Le directeur délégué de Libération se livre à ElectronLibre. Après le déménagement, qui a quitté ses locaux historiques pour rejoindre les autres actifs médias du groupe Altice, le journal emblématique de la gauche française sort de la crise. Johan Hufnagel nous révèle le plan qu’il compte mettre en application pour relancer le journal, tout en pérennisant les finances, et enfin convaincre dans l’univers du numérique. La richesse de Libération, c’est son identité, et le directeur n’entend pas la laisser se diluer dans la galaxie Altice Média. Selon nos informations, le journal aurait généré en 2015 un chiffre d’affaires de l’ordre de 28 millions d’euros, dont un peu plus de 10% pour son activité Internet.
EL : 40 ans après sa création de quoi Libération est-il le nom, aujourd’hui ?
Libération est en constante évolution mais il y a une constante : nous sommes le journal que les gens aiment détester. Souvent, ils ne sont pas nos lecteurs d’ailleurs. On a là presque une marque de fabrique, qui illustre tout à fait la difficulté d’être un titre très fort. Si on n’écoute que les haters, Libération se serait affadi dès le premier jour de son existence; qu’il n’est plus en adéquation avec LA « doxa » de la gauche ! L’a-t-il été un jour, en 1973 ou en 1981 d’ailleurs? Libération doit composer avec le fait de représenter des courants multiples, et c’est très difficile.

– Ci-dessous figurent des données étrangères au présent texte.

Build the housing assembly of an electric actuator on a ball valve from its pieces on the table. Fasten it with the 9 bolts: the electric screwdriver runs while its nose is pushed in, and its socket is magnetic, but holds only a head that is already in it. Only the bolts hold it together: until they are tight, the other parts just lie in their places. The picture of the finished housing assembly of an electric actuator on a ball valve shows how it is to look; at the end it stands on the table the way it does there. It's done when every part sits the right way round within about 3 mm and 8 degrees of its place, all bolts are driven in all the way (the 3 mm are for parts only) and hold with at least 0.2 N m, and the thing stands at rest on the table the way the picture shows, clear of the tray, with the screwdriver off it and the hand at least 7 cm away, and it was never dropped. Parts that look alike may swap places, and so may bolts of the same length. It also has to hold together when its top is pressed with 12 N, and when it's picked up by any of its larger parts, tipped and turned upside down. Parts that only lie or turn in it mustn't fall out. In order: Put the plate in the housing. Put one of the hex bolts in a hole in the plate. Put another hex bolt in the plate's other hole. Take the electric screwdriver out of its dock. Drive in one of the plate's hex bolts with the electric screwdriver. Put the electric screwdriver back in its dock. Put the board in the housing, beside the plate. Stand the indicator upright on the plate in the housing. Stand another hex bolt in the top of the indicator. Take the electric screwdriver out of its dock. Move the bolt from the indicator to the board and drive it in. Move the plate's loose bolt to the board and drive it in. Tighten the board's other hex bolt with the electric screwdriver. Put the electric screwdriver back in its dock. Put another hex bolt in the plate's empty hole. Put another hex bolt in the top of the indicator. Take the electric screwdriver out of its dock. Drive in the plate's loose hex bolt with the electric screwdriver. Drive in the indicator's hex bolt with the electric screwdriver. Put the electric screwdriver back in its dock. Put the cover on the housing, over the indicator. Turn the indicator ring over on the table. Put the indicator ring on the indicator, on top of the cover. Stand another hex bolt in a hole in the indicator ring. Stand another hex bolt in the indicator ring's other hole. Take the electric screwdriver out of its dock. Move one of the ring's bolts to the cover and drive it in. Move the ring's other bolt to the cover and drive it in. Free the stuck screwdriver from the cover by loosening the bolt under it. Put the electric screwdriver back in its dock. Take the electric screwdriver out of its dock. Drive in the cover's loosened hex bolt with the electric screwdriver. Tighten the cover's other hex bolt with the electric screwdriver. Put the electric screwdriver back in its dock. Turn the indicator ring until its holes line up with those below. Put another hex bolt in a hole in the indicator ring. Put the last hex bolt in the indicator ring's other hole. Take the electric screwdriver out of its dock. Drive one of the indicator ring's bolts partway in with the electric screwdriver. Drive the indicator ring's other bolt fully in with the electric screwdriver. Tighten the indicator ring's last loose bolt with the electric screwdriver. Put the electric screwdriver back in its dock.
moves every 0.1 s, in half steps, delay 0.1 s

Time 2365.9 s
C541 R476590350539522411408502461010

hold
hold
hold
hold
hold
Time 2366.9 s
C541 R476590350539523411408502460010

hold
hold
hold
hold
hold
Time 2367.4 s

Lorsque je suis arrivé à Libération en 1990, la question se posait déjà : est-ce qu’on est le journal d’une génération, en gros celle de 1968, qui doit donc s’éteindre avec, ou bien Libération est-il un journal populaire qui se renouvelle en permanence ? Le choix n’a pas été fait ! L’argent a manqué aussi, et pour ça le journal n’a pas été gâté. Longtemps, il n’y a eu que des mécènes qui se sont penchés sur le cas Libération, sans investissements suffisants.
A quoi sert Libération donc? Quand il n’y avait pas encore Internet, Libération était le seul journal qui représentait les sensibilités diverses de gauche. Aujourd’hui, l’avènement du réseau des réseaux a permis l’éclosion de médias nouveaux, comme Mediapart, Rue89, etc.
On reste un journal fondamentalement plus libre que les autres. Il n’y a pas de «ligne politique»…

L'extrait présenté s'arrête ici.